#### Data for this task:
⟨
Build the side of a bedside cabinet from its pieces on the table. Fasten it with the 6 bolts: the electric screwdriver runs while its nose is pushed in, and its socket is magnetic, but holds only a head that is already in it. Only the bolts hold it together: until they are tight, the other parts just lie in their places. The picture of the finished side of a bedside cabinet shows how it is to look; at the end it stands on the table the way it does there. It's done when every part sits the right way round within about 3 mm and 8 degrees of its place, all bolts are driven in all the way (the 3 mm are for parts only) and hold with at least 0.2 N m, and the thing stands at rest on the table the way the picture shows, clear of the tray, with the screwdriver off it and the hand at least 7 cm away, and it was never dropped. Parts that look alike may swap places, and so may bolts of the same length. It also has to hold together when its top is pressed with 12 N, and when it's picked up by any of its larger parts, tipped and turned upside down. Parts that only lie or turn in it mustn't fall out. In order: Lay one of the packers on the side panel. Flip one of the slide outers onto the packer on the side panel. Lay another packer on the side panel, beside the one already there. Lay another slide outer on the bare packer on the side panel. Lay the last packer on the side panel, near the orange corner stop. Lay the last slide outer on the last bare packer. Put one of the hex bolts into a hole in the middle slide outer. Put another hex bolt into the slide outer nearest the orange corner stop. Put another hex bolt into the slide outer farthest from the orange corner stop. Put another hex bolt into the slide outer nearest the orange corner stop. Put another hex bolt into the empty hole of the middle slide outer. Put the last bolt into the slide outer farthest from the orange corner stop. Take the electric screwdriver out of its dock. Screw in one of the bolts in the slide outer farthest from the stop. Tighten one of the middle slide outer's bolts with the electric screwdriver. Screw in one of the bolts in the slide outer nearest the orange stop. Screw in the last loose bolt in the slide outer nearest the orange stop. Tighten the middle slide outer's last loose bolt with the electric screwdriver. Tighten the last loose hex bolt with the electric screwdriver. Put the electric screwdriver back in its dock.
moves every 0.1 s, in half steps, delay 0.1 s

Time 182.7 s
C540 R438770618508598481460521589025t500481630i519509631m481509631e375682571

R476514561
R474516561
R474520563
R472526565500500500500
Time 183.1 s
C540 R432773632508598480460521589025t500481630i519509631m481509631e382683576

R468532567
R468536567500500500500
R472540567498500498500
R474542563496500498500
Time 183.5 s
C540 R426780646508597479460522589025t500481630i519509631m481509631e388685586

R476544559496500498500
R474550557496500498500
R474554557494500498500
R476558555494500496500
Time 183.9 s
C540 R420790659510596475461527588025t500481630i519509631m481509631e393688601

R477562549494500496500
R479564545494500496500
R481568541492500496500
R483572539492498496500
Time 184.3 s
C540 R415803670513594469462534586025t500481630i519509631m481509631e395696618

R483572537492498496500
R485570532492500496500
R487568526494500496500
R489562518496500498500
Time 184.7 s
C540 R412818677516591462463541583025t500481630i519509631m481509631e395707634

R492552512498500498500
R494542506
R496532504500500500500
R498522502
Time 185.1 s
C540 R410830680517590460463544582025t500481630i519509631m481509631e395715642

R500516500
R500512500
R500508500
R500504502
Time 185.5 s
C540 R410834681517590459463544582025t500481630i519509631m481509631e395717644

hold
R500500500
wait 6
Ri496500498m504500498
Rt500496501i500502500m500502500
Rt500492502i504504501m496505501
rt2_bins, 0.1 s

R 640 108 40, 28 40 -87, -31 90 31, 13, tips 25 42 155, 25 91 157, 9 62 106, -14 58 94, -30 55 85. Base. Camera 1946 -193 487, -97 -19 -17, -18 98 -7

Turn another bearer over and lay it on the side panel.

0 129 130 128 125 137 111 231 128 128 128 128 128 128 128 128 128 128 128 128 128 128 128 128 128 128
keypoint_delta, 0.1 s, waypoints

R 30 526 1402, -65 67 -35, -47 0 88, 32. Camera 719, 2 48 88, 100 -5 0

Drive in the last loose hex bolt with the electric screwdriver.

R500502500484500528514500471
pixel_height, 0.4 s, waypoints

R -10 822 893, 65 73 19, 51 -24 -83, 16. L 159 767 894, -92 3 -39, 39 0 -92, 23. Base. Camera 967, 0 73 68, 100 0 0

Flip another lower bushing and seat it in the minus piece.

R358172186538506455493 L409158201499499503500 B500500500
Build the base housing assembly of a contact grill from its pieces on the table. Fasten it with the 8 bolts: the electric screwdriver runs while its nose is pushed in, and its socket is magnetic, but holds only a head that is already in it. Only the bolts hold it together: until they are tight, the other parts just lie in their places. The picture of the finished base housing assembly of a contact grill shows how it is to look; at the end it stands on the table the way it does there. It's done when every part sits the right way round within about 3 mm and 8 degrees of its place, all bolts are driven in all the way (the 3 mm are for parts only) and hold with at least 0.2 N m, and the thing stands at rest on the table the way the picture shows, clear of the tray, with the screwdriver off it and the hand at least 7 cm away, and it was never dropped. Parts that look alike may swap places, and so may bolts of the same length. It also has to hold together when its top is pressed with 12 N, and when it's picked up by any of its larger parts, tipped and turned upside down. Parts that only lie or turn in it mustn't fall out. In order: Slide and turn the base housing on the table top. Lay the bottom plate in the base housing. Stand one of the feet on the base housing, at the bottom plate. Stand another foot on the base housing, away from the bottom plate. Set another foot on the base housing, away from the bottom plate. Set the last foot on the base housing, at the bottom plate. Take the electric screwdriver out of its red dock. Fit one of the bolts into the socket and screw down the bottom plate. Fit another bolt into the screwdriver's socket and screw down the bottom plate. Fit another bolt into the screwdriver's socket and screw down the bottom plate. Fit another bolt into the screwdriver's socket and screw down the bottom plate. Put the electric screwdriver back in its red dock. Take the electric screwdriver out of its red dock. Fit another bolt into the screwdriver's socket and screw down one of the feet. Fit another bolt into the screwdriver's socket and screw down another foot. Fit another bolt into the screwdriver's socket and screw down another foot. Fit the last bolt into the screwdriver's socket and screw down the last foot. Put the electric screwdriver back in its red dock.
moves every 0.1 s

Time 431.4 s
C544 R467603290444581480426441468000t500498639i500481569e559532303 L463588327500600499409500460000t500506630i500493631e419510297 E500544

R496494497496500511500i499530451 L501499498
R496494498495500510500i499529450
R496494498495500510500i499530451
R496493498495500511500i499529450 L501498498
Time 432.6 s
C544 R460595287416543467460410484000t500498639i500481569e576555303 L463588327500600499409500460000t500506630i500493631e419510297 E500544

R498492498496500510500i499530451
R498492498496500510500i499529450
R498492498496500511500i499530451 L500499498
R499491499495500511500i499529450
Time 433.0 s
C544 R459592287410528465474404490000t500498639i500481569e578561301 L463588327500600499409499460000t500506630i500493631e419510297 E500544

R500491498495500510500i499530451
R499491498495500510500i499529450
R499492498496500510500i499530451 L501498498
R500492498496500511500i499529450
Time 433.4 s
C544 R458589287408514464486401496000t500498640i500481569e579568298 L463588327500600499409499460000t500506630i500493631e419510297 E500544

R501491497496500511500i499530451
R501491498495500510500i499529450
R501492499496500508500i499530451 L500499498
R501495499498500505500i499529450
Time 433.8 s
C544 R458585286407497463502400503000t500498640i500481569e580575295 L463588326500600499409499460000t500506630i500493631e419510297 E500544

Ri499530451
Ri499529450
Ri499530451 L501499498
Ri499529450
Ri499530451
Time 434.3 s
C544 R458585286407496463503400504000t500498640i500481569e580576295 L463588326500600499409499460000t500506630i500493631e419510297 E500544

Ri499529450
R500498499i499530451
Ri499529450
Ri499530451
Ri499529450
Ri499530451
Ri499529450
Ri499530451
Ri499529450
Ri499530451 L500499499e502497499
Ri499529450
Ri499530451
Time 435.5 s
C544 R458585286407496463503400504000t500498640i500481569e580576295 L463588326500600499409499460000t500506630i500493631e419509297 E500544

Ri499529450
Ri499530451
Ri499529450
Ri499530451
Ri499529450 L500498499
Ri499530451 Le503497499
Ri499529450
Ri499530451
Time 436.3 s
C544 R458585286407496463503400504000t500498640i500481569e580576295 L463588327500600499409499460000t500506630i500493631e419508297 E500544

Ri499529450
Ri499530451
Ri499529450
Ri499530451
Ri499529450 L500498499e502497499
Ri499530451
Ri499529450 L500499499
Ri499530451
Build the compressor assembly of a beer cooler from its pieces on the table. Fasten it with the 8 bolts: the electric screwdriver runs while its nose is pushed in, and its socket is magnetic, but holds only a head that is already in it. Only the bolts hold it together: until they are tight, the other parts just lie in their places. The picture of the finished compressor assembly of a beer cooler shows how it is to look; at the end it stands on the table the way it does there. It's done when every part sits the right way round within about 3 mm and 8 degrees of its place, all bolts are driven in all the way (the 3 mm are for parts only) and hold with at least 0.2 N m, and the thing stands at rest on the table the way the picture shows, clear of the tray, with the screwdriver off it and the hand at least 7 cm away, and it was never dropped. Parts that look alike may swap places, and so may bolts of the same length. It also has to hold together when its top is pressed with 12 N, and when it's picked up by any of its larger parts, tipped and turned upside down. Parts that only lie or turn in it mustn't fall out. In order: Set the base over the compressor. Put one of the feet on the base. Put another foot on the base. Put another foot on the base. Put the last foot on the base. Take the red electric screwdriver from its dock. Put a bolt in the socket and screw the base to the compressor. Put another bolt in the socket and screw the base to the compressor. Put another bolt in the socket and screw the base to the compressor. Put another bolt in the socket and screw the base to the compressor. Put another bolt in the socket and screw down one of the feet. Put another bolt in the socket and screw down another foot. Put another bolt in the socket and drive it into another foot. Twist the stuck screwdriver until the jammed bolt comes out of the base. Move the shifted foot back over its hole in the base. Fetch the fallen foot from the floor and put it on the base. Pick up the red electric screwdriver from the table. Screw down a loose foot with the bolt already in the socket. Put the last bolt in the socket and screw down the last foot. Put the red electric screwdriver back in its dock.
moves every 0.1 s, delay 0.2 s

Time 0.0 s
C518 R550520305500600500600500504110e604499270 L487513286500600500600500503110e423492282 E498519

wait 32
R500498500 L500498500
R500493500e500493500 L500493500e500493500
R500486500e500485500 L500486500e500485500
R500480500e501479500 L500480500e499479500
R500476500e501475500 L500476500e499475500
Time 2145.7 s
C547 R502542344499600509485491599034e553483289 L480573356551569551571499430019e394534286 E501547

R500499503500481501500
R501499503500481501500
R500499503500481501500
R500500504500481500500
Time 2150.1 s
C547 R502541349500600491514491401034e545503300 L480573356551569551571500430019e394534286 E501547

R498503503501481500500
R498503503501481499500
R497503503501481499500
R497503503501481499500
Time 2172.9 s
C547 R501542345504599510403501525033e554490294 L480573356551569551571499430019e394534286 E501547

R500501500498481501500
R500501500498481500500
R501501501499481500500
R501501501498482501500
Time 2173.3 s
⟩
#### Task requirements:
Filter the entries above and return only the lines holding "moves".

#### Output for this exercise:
moves every 0.1 s, in half steps, delay 0.1 s
moves every 0.1 s
moves every 0.1 s, delay 0.2 s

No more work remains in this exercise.